Marquis of Montferrat
- Reign: 1378–1381
- Predecessor: Otto III Palaiologos
- Successor: Theodore II Palaiologos
- Born: c. 1362
- Died: 25 August 1381
- Noble family: Palaeologus-Montferrat
- Father: John II, Marquis of Montferrat
- Mother: Isabella of Majorca

= John III of Montferrat =

Margrave of Montferrat

John III Palaeologus (c. 1362 - 25 August 1381) was the Margrave of Montferrat from 1378 to his death. He was the second son of John II of Montferrat and Isabella of Majorca and brother and successor of Secondotto. On 3 January 1379, John III was installed as margrave under the regency of his uncle Otto, Duke of Brunswick-Grubenhagen.
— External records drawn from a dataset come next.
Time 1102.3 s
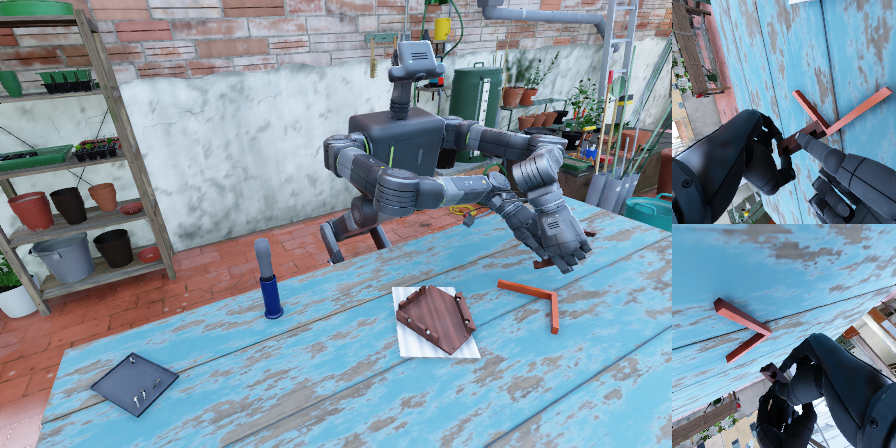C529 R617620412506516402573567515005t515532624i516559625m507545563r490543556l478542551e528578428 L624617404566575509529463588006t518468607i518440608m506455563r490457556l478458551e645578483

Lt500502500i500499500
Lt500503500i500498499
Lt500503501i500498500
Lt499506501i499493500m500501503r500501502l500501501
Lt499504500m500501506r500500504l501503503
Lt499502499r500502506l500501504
Desirous of avenging his brother's death and recuperating the territory lost in the aftermath of Secondotto's retreat, John declared war on the Visconti of Milan, but was forced to sign a peace before fighting had begun, under the pressure of the Antipope Clement VII of Avignon, who wished to have Otto of Brunswick at his court. Otto consequently signed the treaty and confirmed the borders of the margraviate during his absence. In order to guarantee the survival of the margraviate, Otto placed it under the protection of the Kingdom of France.
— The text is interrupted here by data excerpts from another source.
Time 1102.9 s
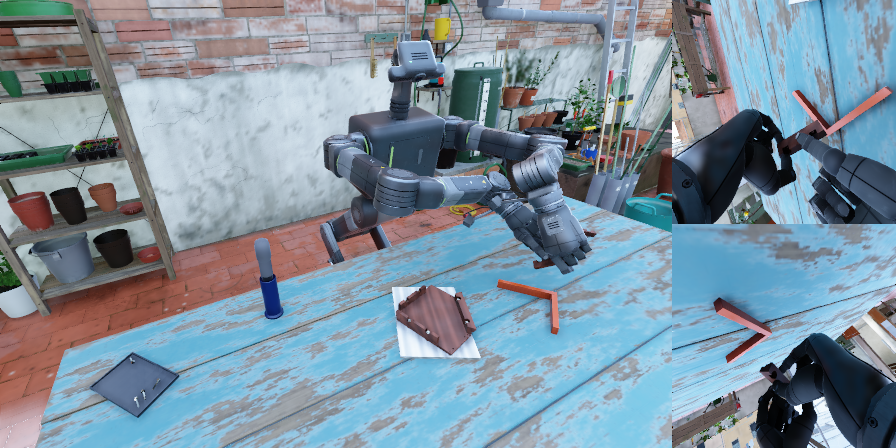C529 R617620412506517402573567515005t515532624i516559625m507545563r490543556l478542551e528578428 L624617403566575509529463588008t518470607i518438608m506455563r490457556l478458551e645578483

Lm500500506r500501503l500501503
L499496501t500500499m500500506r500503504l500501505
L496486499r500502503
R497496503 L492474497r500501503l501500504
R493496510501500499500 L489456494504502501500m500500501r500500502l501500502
Later, John followed Otto to the court of the Kingdom of Naples, but during his absence troubles arose. When Charles III was declared King of Naples and Joan I successively fled, John and Otto found themselves fully immersed in the war over the Neapolitan succession and unable to return to Montferrat. On 25 August 1381, they were involved in a battle in which Otto was captured and the young John slain. He was succeeded by his younger brother Theodore II, Marquis of Montferrat.

==Sources==
- Dizionario Biografico degli Italiani LV Ginammi - Giovanni da Crema. Caravale, Mario (ed). Rome, 2000.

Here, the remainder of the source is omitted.